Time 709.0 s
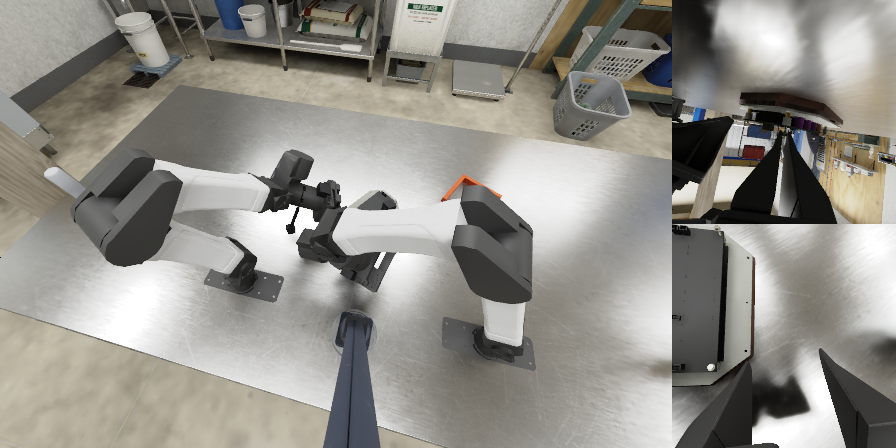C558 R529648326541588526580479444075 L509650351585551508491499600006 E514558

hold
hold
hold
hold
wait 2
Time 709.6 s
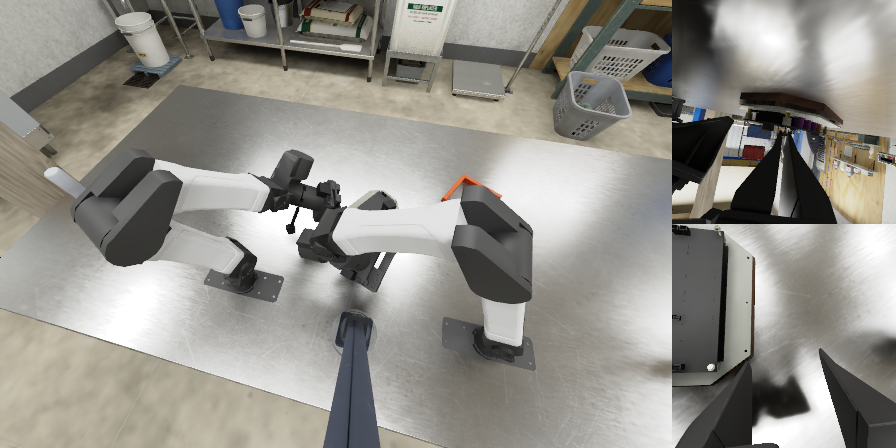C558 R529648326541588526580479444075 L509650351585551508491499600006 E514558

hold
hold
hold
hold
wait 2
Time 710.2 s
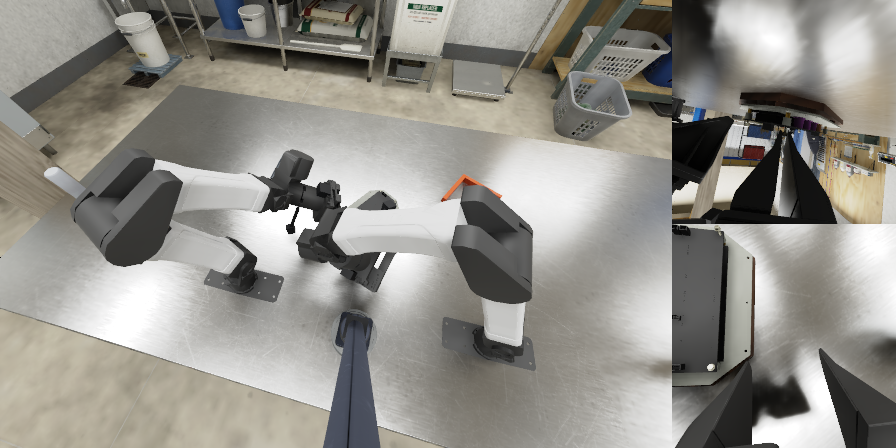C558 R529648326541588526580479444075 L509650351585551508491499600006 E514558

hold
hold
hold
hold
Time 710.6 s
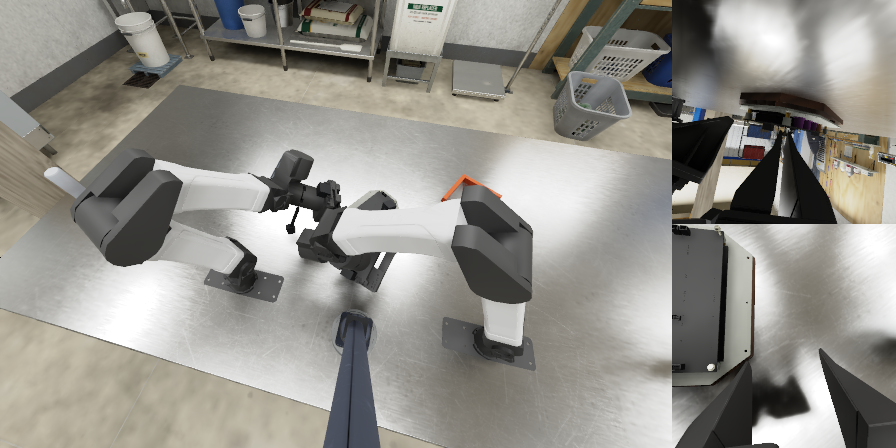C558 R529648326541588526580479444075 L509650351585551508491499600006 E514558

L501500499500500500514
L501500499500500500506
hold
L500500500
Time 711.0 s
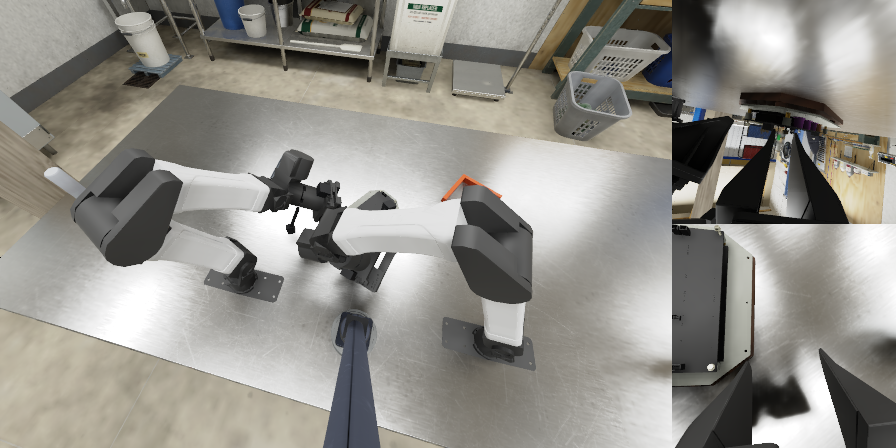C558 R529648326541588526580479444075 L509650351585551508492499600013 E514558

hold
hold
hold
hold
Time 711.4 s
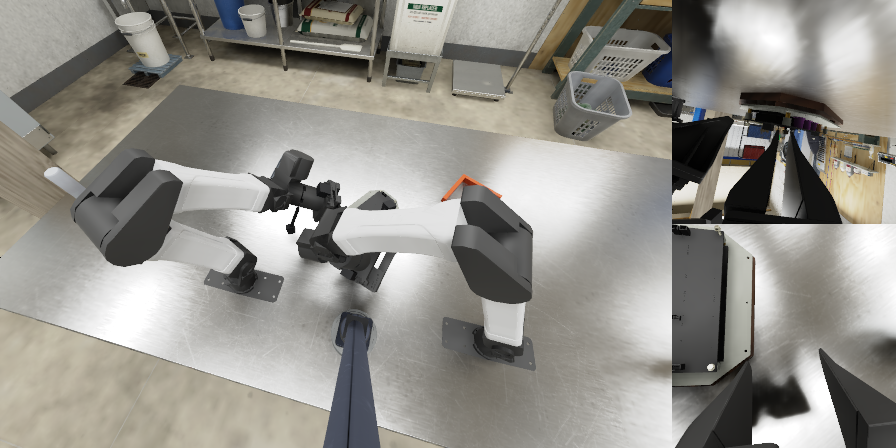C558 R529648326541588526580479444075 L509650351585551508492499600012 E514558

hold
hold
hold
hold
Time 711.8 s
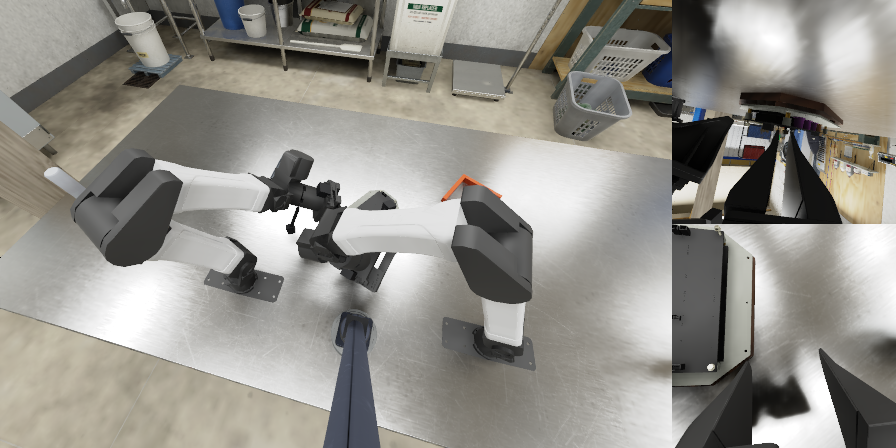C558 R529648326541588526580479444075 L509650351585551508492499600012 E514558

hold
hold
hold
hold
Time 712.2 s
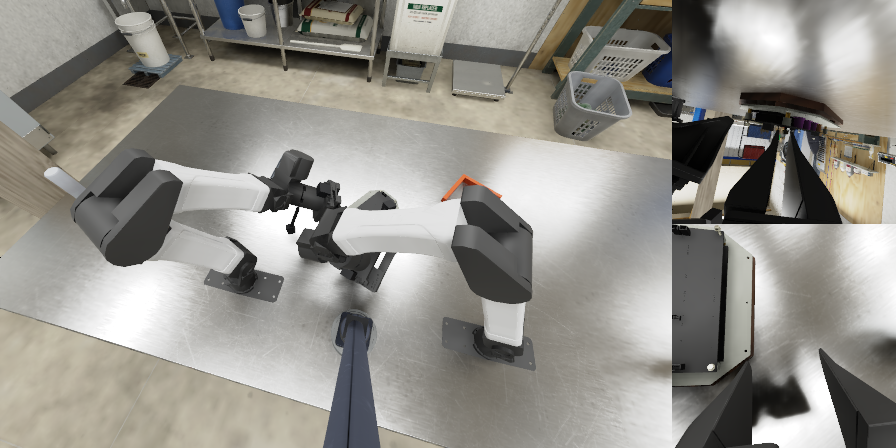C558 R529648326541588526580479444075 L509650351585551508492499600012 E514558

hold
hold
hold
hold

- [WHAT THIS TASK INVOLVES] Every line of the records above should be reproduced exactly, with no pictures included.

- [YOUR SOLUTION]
Time 709.0 s
C558 R529648326541588526580479444075 L509650351585551508491499600006 E514558

hold
hold
hold
hold
wait 2
Time 709.6 s
C558 R529648326541588526580479444075 L509650351585551508491499600006 E514558

hold
hold
hold
hold
wait 2
Time 710.2 s
C558 R529648326541588526580479444075 L509650351585551508491499600006 E514558

hold
hold
hold
hold
Time 710.6 s
C558 R529648326541588526580479444075 L509650351585551508491499600006 E514558

L501500499500500500514
L501500499500500500506
hold
L500500500
Time 711.0 s
C558 R529648326541588526580479444075 L509650351585551508492499600013 E514558

hold
hold
hold
hold
Time 711.4 s
C558 R529648326541588526580479444075 L509650351585551508492499600012 E514558

hold
hold
hold
hold
Time 711.8 s
C558 R529648326541588526580479444075 L509650351585551508492499600012 E514558

hold
hold
hold
hold
Time 712.2 s
C558 R529648326541588526580479444075 L509650351585551508492499600012 E514558

hold
hold
hold
hold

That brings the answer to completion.